The New England Patriots’ early playoff exit has fans feeling discouraged, but buck up, little campers. Your offense is in great shape for 2016.
We already looked through the list of Patriots free agents, and it’s not exactly sizable. The most notable offensive player on the list is running back LeGarrette Blount. The list of free agents gets a little messy next offseason, but we’ll examine that in due time.
Let’s look at the Patriots’ offensive offseason needs in order of greatest to least:
That this is the Patriots’ biggest offensive need speaks to the overall depth of the roster. Dion Lewis will be back from a torn ACL, and James White, Brandon Bolden and Tyler Gaffney currently are under contract. Lewis, if healthy, will be the starter, and Gaffney still has upside, despite missing his first two seasons to injury. White proved to be a solid pass-catching option if Lewis goes down again.
The Patriots might bring back Blount, but they also could use a bigger boost in the “big back” category through free agency or the draft.
Running back is a bigger need than offensive tackle because at least the Patriots have their starters in place on the line. They don’t currently have a starting-caliber running back on the roster.
The Patriots’ offensive line will be better when Nate Solder is healthy and Sebastian Vollmer can move back to right tackle, but they must improve the backup spot. Marcus Cannon struggled all season, and his issues were compounded in the AFC Championship Game loss to the Denver Broncos, when he let Von Miller crush quarterback Tom Brady time and time again.
The Patriots are all set at the “Z” receiver spot with Julian Edelman and with the No. 4 role in Keshawn Martin. There’s some uncertainty at the “X” and “slot,” however.

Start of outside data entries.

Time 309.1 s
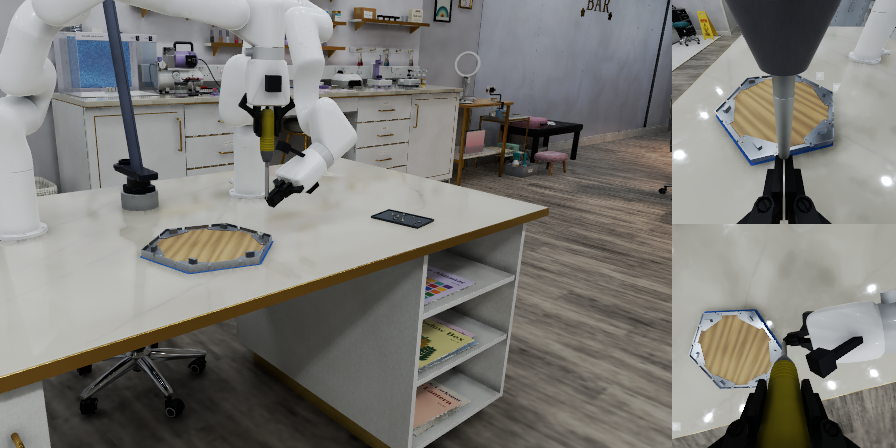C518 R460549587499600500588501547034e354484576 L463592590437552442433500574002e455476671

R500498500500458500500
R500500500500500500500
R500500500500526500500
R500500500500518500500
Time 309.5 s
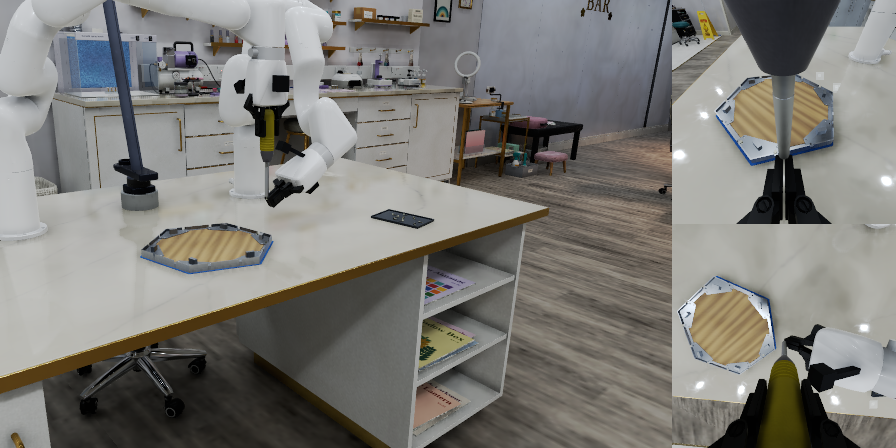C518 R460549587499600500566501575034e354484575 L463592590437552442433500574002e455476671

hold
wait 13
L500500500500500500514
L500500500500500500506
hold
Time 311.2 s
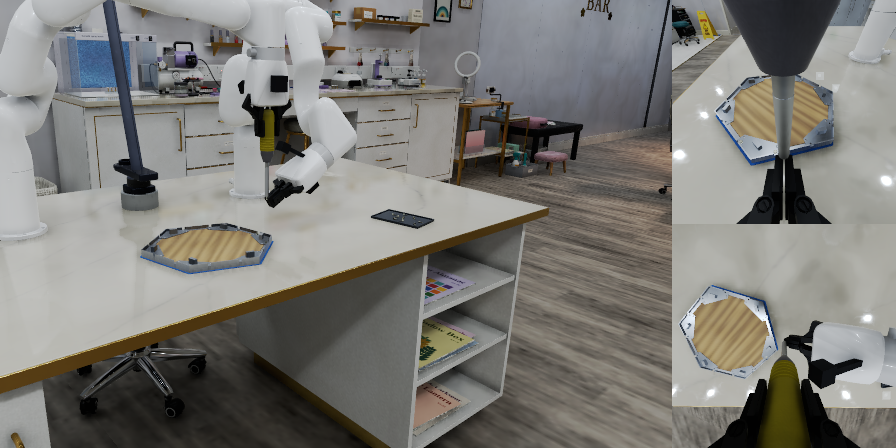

Brandon LaFell was passed by Martin on the depth chart in the AFC Championship Game, and his salary-cap number is nearly $2 million higher. The Patriots could bring LaFell back in 2016 to see if a fully healthy offseason recharges him. LaFell began the season on the PUP list and missed all of training camp with a foot injury.
Amendola, on the other hand, almost certainly needs to restructure his contract. His cap hit is $6.8 million, which is higher than Edelman’s and tight end Rob Gronkowski’s. That’s an issue.

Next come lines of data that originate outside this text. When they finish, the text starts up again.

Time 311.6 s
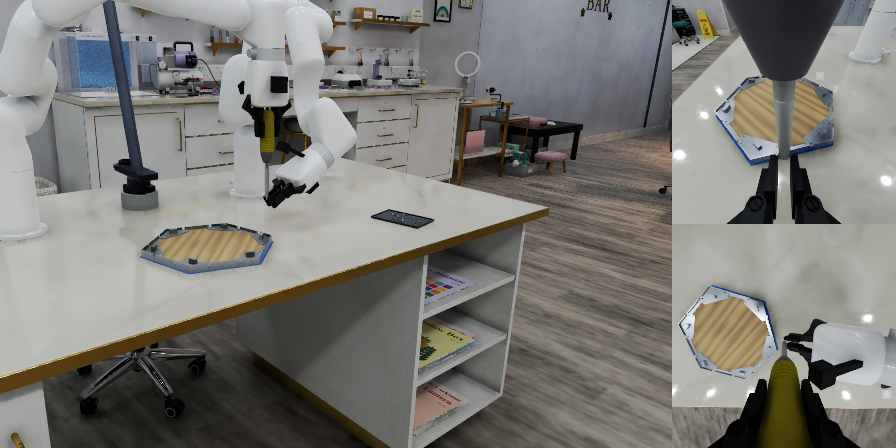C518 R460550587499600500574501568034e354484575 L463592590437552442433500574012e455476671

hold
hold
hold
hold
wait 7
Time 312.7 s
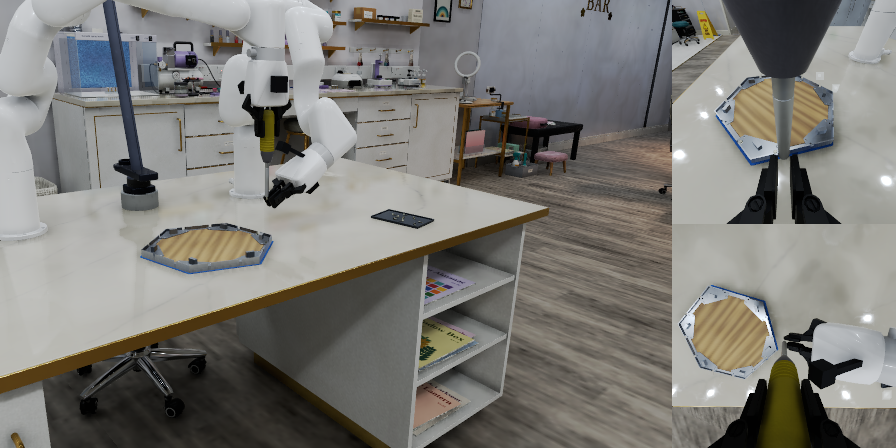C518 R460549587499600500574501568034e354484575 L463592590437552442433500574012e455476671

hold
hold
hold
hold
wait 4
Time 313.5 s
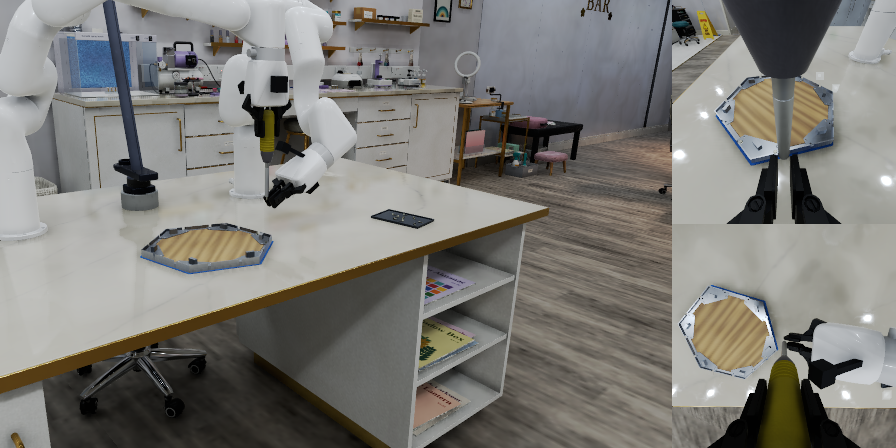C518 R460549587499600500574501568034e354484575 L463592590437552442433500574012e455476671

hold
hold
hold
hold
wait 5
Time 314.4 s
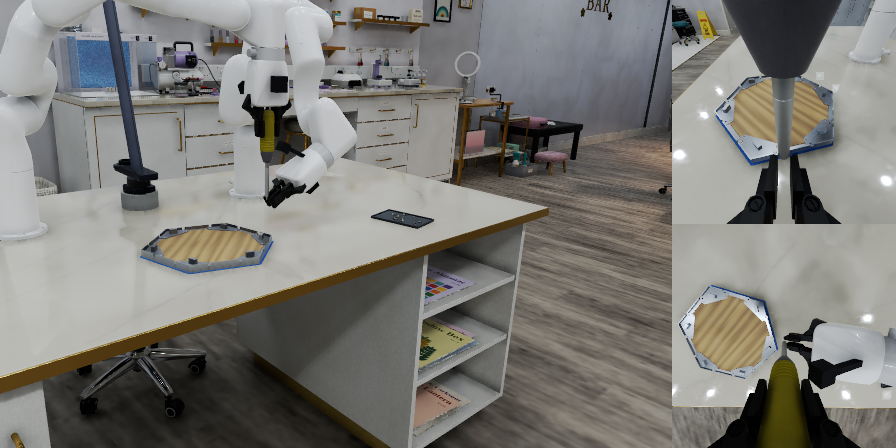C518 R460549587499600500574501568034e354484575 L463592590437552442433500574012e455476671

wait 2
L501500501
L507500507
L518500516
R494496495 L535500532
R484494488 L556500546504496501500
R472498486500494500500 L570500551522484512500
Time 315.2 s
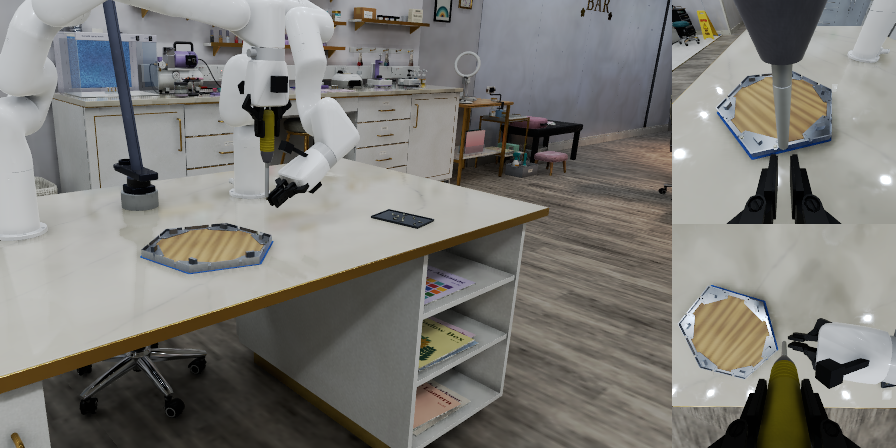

Even if Amendola and LaFell are back, the Patriots could use some competition at the Nos. 2 and 3 roles. Turning to free agency would be the safest bet, though the Patriots could take another shot in the draft.
Obviously we’re not talking about a starting-caliber player here because the Patriots have Rob Gronkowski, but Scott Chandler didn’t exactly pan out as another pass-catching option in the offense. Michael Williams is a solid blocker but isn’t athletic enough to be productive as a receiver. A.J. Derby, drafted in the sixth round in 2015, missed all season with an injury and isn’t a sure-thing in 2016.
Ideally, the Patriots would find a tight end who can coexist with and serve as depth for Gronkowski.
The Patriots are bringing back Josh Kline, Tre’ Jackson and Shaq Mason at the position. Kline was fantastic early in the season but struggled coming off a shoulder injury. Jackson and Mason were up and down. The Patriots should be set at guard, but they’ll need additional depth in training camp. It wouldn’t be unheard of for a second-year, fourth-round pick to be passed on the depth chart and cut out of training camp — it happened to offensive tackle Cameron Fleming in 2015.
Bryan Stork is the incumbent starter and David Andrews proved to be solid early in the 2015 season. Kline also has experience at center.
The Patriots will need to add a third quarterback for training camp, but with Tom Brady and Jimmy Garoppolo on the roster, that likely will be a low-level free agent or undrafted rookie.